Local RAG Workspace

Personal project focused on one problem: how to build a local RAG system that is inspectable, reproducible, and honest about its trade-offs.

This is not positioned as a SaaS clone or "chat with docs" product. It is a full-stack engineering project that demonstrates document ingestion, structure-aware chunking, hybrid retrieval, reranking, grounded generation, streaming UX, source attribution, observability, and lightweight evaluation running entirely on local infrastructure.

Screenshots

What This Project Demonstrates

Full local RAG stack using FastAPI, Next.js, Ollama, ChromaDB, LangChain, SQLite, and Zustand
Structure-aware ingestion for PDF, TXT, and Markdown instead of fixed-size splitting only
Dense retrieval baseline with optional BM25 lexical retrieval and Reciprocal Rank Fusion
Optional post-retrieval reranking to improve final chunk ordering
Grounded prompt construction with explicit evidence formatting
Streaming answers with source references and debug metadata exposed to the UI
Structured observability for retrieval, reranking, prompt building, and generation
Lightweight offline evaluation harness for retrieval recall and answer correctness

Why I Built It

Most RAG demos stop at "upload a file and ask a question." I wanted a project that was more useful in interviews and more realistic as an engineering artifact:

the backend should separate ingestion from chat serving
retrieval decisions should be visible and measurable
the frontend should show how an answer was built, not just render text
the whole system should run locally so infrastructure, latency, and quality trade-offs stay visible

The result is a portfolio project about system design, not just model integration.

Architecture

Upload flow
  Next.js
    -> POST /documents/upload
    -> save raw file to local storage
    -> create upload job in SQLite
    -> enqueue background indexing task
    -> load + segment document
    -> structure-aware chunking
    -> embed with Ollama
    -> store chunks in ChromaDB
    -> register document metadata

Question flow
  Next.js
    -> POST /chat or /chat/stream
    -> retrieve dense or hybrid candidates
    -> optional reranking
    -> build grounded prompt
    -> generate with Ollama
    -> stream tokens + sources + debug info
    -> persist chat history in SQLite

Technical Highlights

1. Structure-aware chunking

The ingestion pipeline first segments documents by structure, then applies recursive splitting to stay within chunk limits.

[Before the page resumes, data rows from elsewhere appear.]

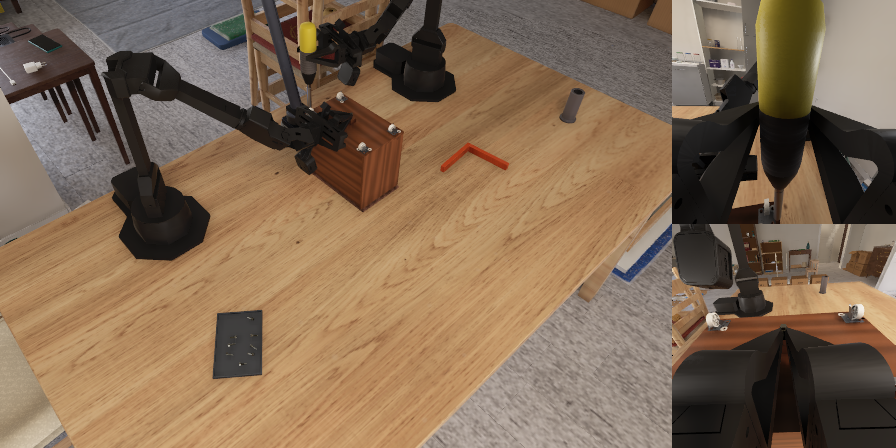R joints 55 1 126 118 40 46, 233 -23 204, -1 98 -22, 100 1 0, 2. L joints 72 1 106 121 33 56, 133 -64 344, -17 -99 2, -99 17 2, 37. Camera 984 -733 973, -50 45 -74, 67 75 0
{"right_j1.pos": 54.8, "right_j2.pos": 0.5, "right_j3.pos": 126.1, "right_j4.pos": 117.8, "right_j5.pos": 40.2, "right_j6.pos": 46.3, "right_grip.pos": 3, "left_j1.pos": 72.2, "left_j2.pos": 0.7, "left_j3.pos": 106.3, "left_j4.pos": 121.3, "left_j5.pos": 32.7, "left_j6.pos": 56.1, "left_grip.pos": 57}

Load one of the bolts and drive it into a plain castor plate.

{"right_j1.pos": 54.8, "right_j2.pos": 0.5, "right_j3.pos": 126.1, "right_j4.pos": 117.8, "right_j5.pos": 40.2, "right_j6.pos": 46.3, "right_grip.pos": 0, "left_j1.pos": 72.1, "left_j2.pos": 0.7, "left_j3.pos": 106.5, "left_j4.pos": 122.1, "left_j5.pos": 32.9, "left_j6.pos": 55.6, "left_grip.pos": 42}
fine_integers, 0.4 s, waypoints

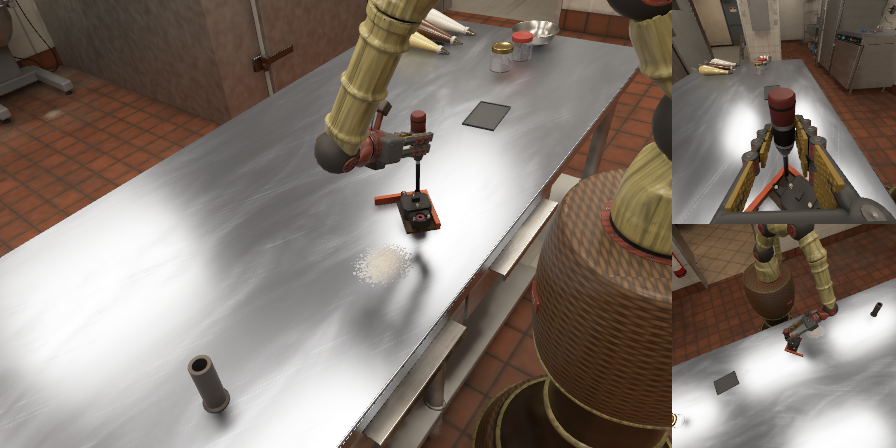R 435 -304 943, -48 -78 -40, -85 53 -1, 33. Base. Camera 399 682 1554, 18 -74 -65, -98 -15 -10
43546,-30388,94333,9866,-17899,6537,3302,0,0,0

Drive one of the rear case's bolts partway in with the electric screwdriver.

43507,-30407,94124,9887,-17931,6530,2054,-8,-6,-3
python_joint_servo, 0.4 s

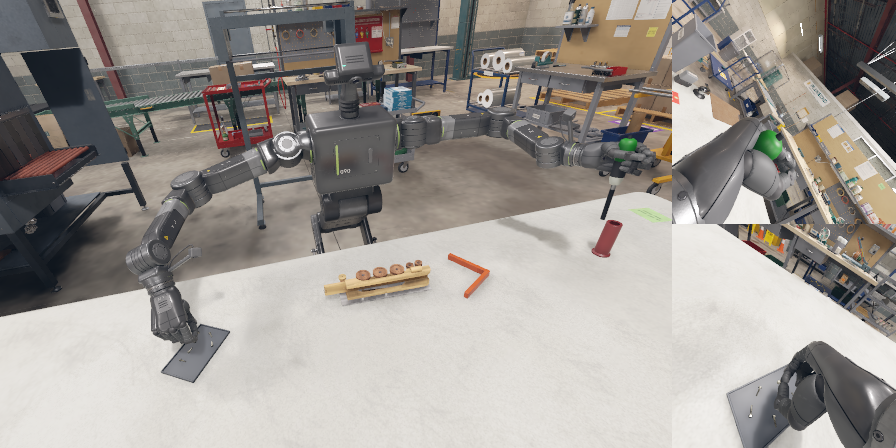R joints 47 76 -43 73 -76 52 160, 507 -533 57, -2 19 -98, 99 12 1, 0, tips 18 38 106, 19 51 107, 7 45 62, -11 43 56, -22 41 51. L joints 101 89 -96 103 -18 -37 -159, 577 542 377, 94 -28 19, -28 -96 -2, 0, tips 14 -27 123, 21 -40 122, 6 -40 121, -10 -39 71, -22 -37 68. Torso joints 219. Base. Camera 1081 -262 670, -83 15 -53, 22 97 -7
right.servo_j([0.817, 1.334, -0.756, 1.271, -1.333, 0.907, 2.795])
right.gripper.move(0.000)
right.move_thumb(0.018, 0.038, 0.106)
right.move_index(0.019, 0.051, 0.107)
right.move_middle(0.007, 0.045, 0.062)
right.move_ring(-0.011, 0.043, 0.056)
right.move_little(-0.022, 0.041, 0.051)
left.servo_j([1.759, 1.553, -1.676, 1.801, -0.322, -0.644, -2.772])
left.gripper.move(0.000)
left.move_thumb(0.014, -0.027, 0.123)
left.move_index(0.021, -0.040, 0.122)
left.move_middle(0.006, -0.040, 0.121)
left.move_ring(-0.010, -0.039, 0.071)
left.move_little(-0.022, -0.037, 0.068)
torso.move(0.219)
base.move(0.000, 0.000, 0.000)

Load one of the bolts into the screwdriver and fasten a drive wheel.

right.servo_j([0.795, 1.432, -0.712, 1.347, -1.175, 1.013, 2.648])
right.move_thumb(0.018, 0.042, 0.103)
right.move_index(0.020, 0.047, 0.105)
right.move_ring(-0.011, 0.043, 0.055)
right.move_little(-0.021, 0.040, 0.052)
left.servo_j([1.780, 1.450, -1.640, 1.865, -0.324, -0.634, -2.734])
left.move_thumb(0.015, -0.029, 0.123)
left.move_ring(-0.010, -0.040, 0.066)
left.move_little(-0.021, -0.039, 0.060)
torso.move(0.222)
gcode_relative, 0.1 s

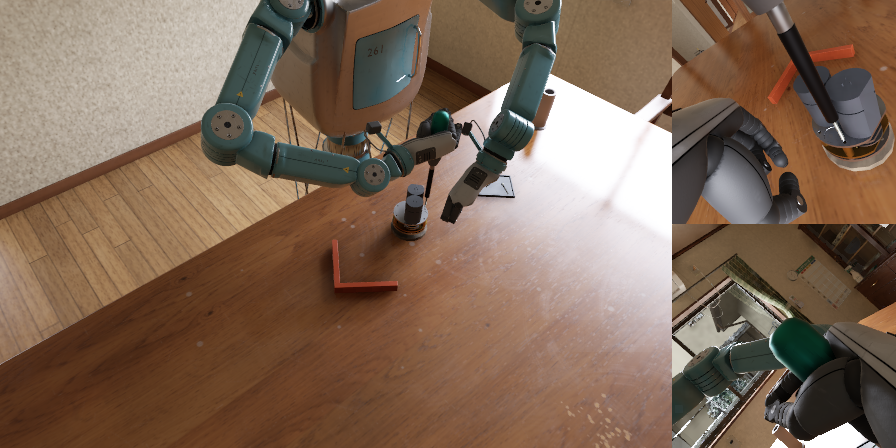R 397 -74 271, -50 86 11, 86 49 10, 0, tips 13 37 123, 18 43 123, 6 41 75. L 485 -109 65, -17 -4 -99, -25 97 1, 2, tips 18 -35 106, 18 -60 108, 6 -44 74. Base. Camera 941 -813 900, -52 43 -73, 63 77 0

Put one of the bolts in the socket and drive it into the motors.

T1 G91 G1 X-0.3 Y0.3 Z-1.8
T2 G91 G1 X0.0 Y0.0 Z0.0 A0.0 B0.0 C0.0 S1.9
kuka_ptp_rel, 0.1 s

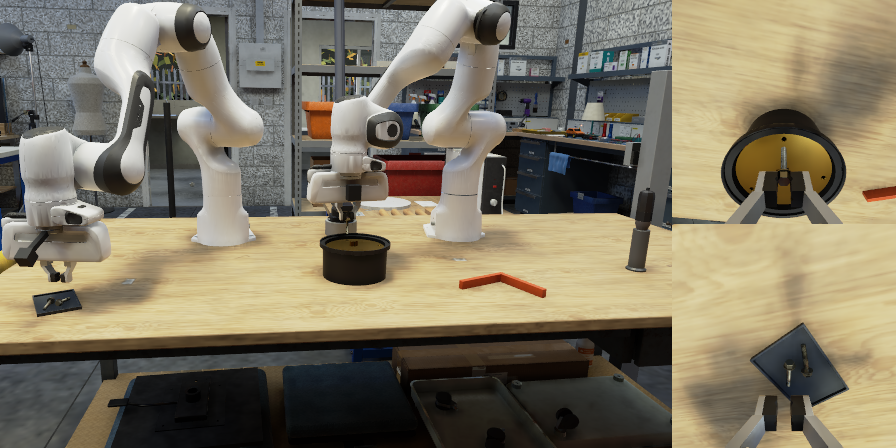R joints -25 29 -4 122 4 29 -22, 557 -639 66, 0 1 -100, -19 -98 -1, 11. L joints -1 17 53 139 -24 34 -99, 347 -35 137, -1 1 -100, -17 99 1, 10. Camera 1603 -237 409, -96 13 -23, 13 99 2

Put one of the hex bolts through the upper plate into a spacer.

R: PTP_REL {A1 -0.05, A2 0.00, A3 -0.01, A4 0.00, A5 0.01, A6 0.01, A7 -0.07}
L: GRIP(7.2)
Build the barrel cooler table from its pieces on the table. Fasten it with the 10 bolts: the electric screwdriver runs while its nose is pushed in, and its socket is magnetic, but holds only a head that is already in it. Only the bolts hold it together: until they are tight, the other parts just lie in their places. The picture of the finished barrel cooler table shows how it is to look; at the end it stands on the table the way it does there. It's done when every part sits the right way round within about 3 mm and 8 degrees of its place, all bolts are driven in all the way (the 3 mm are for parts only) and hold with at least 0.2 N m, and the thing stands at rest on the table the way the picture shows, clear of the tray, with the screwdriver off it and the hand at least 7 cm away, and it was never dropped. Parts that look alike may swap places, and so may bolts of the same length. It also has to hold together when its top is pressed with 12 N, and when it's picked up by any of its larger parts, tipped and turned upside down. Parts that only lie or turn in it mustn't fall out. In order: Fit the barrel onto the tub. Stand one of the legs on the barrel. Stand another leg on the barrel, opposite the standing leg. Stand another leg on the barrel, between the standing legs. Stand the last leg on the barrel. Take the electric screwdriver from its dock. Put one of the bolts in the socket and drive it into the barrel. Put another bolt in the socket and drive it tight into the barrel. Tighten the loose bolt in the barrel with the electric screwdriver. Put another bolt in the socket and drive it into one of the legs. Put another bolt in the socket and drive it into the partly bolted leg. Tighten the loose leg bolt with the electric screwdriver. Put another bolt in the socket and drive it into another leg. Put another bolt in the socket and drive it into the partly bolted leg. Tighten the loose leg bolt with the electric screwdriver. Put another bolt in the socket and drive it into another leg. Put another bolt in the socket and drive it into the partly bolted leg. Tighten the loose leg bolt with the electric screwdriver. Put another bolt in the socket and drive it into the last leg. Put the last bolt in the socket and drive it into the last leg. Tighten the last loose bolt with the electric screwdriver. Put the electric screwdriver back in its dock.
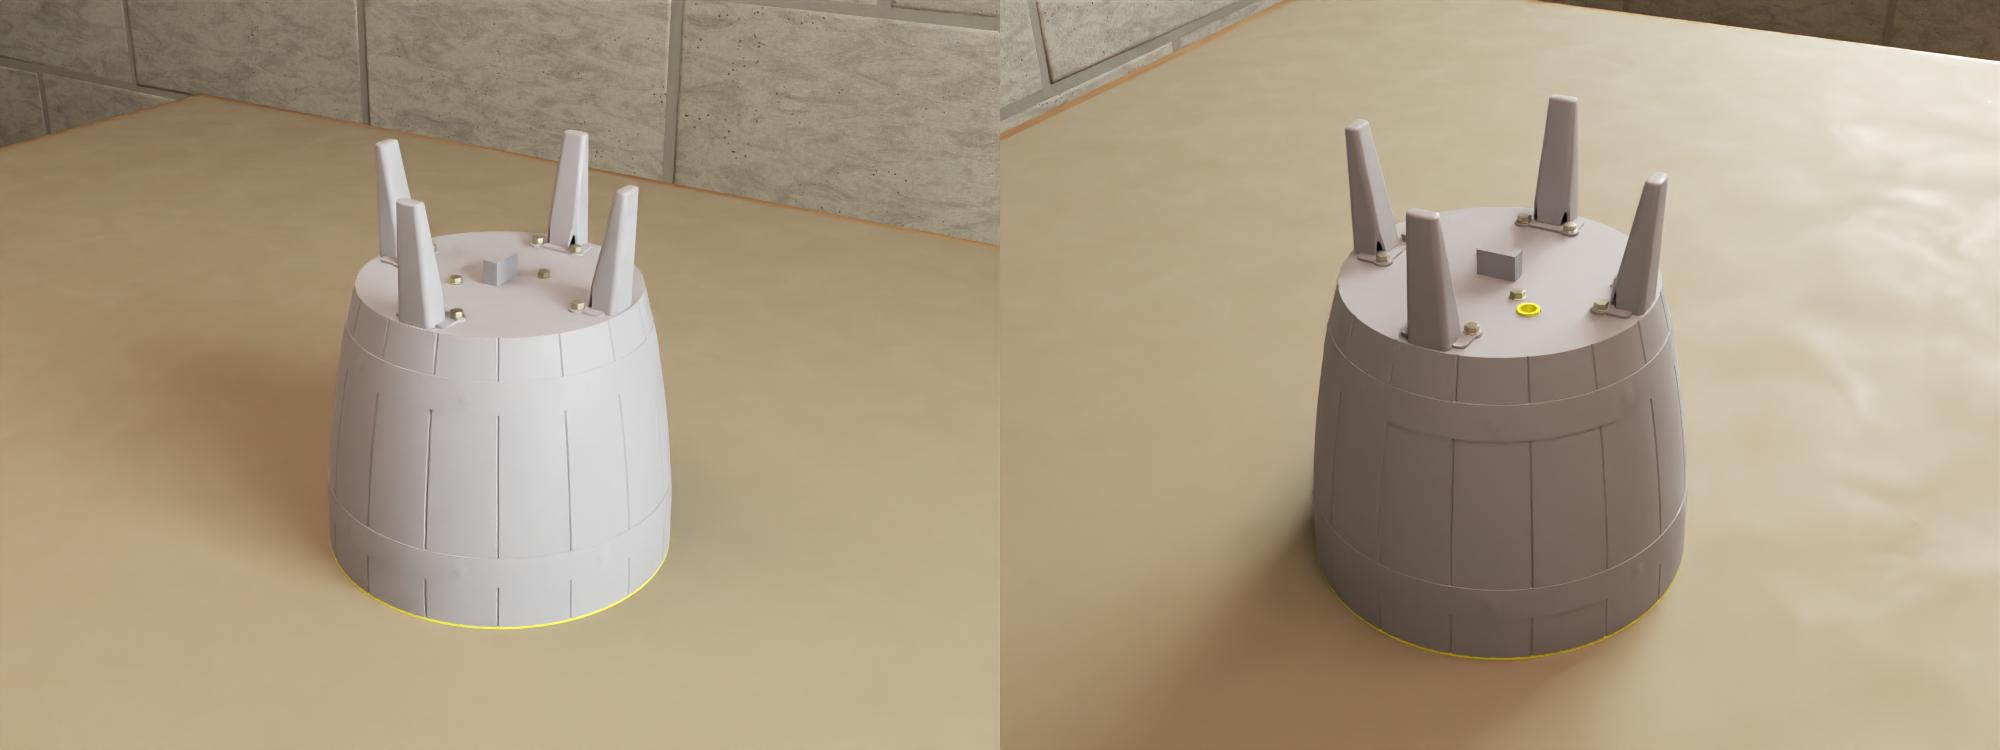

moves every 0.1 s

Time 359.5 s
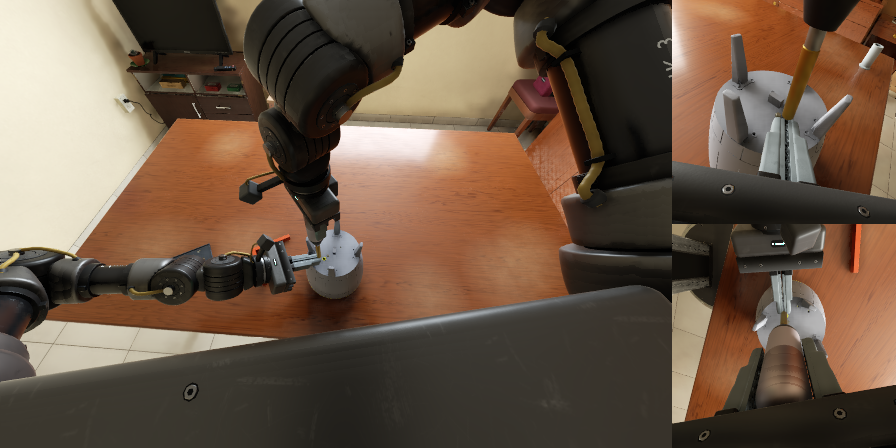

Markdown is split by heading hierarchy
PDFs preserve page numbers and detect heading-like lines heuristically
chunks carry section_title, section_path, and page metadata

This improves both retrieval quality and source attribution compared with pure fixed-size chunking.

2. Hybrid retrieval

Dense similarity search is still the baseline, but the system can optionally add local BM25 keyword search.

dense search catches semantic matches
BM25 helps with filenames, identifiers, exact terms, and version-like strings
results are merged with Reciprocal Rank Fusion

This makes the retrieval pipeline more realistic than a dense-only demo while keeping everything local and lightweight.

3. Optional reranking

After retrieval, the system can rerank the top candidates with a lightweight local scoring function.

improves final chunk ordering
helps promote chunks that directly answer the question
stays cheaper and easier to inspect than a heavy cross-encoder dependency

4. Observability built into the RAG path

The backend exposes structured debug data instead of hiding the pipeline behind a spinner.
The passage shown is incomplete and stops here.